Interesting post GoogleNaut !


Regarding you statement, "A mere half-gram of Antihydrogen, when annhilated, would yield the energy equivalent of the Fat Man atomic bomb--about 21000 tons of TNT equivelent. A half-kilogram (a little over a pound) would create an explosion of about 21 Megatons, or a little larger than the Castle-Bravo test in the South pacific in the 1950's."

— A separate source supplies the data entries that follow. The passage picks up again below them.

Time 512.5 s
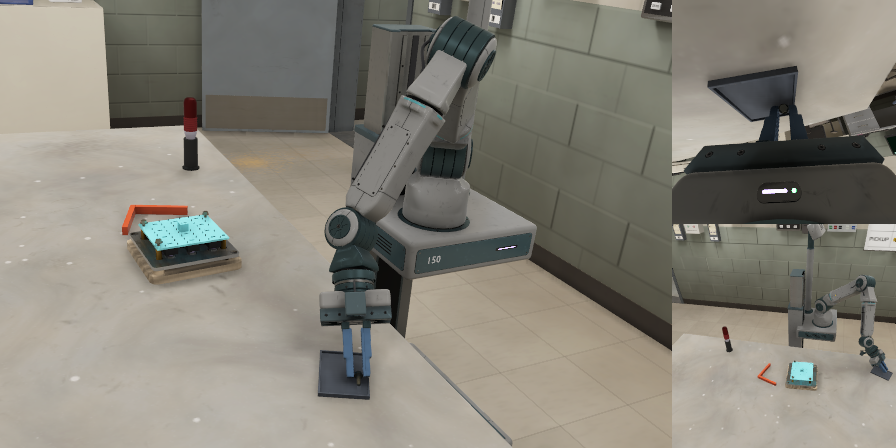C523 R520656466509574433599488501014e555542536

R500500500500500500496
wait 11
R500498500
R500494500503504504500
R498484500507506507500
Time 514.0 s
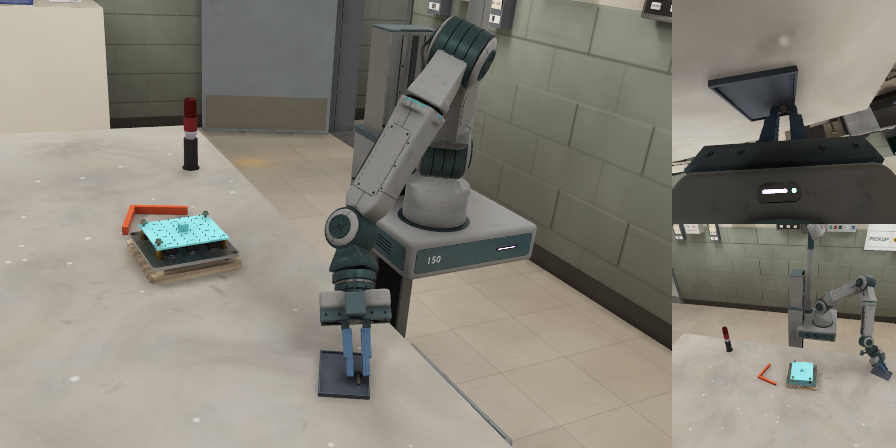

....I would merely qualify that by saying that the enormous energy equivalence is a misleading comparison to the nuke bomb explosions : except for the immediate vicinity of the annihilation, where charged pions are produced for a brief moment prior to their decay, all the energy ends up as gamma rays. Therefore, an antimatter-version of an aerial shot like Fat Man or even a tower shot like Castle-Bravo would produce a tiny fraction of the explosive effect of their fission/fusion cousins. Antimatter bombs would in fact be the (near-) perfect radiation weapons - not unlike the pure-fusion neutron bomb (which itself could be realised using antimatter triggers).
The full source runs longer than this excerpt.